Preparation and characterization of cellulose gels from corn cobs

Authors: Shogren, Randal; Peterson, Steven - Steve; Evans, Kervin; Kenar, James - Jim

Submitted to: Carbohydrate Polymers
Publication Type: Peer Reviewed Journal
Publication Acceptance Date: 6/15/2011
Publication Date: 6/22/2011
Citation: Shogren, R.L., Peterson, S.C., Evans, K.O., Kenar, J.A. 2011. Preparation and characterization of cellulose gels from corn cobs. Carbohydrate Polymers. 86(3):1351-1357. DOI: 10.1016/j.carbpol.2011.06.035.

Interpretive Summary: This research found that corn cobs can be modified to form cellulose gels and that such gels have potential for use as thickeners, suspending agents and dietary fiber. There is little current commercial utilization of corn cobs so new value added uses would add to farm income. It was found that corn cobs extracted with sodium hydroxide and bleach and then homogenized formed a clear gel in water. The gel was made up of tiny interlocking cellulose microfibrils. The strength of the gel was much higher than cellulose gels prepared in the past from other agricultural materials and other methods.
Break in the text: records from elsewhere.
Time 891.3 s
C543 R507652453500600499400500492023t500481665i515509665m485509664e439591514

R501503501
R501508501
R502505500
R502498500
This information will benefit scientists in academia, food and biomaterials industries who may be interested in insoluble dietary fiber, thickeners and biobased composite materials.
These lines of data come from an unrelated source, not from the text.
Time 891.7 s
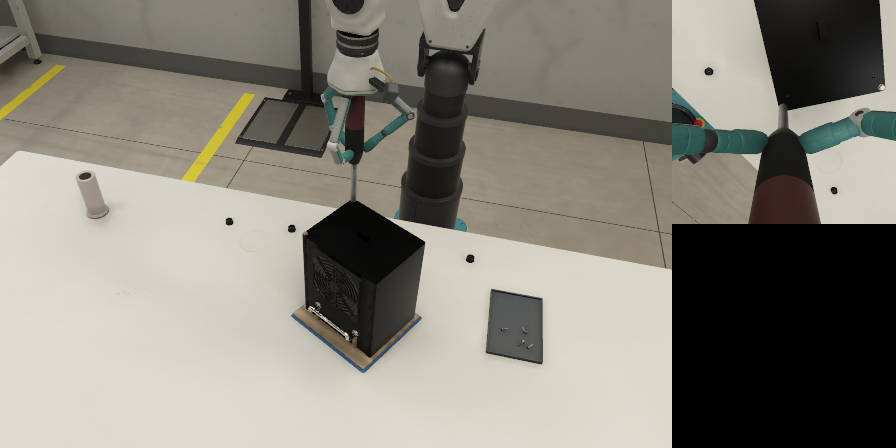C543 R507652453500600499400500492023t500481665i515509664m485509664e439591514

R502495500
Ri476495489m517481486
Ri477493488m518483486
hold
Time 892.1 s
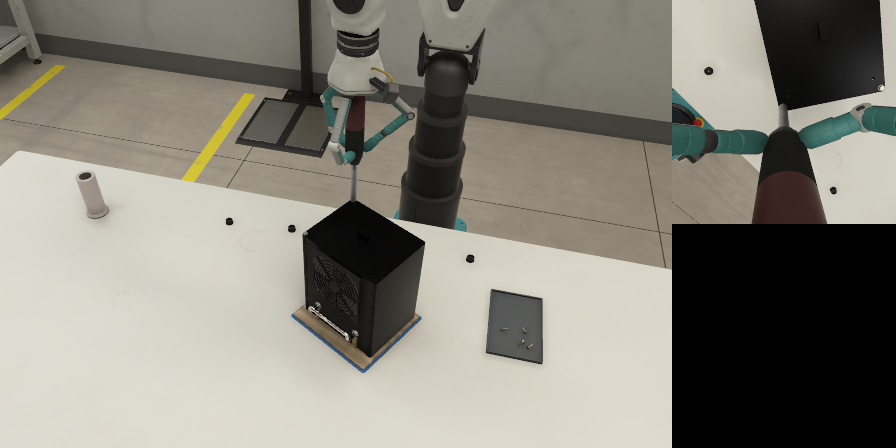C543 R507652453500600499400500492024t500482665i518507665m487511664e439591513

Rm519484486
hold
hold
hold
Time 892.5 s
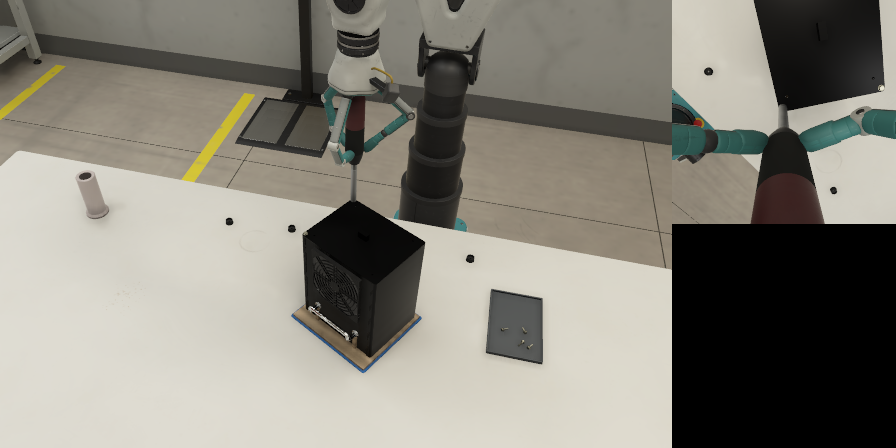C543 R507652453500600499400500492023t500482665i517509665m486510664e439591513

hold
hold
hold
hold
Technical Abstract: Aqueous cellulose gels were prepared by extraction of ground corn cobs with hot aqueous sodium hydroxide/sodium hypochlorite and shearing. Initial shearing in a blender broke up cob tissue structure into individual cells and resulted in a gel. Subsequent shearing in a high pressure homogenizer increased viscosity by 50-100x. Rheological studies showed all samples were gel-like from 0.5-2.0% and that G’ increased following a power law with exponents of 3.7 and 3.2 for blended and homogenized samples, respectively. G’ and G” were maximal after two passes through the homogenizer and were about ten times larger than typical literature values for microfibrillar cellulose suspensions. SEM and AFM of two-pass sample showed networks of microfibrils and larger expanded fibrillar aggregates while bundles of more separate microfibrils were observed after eight passes. These results should improve understanding of the relationships between processing, morphology and properties of cellulose from corn stover and lead to new applications.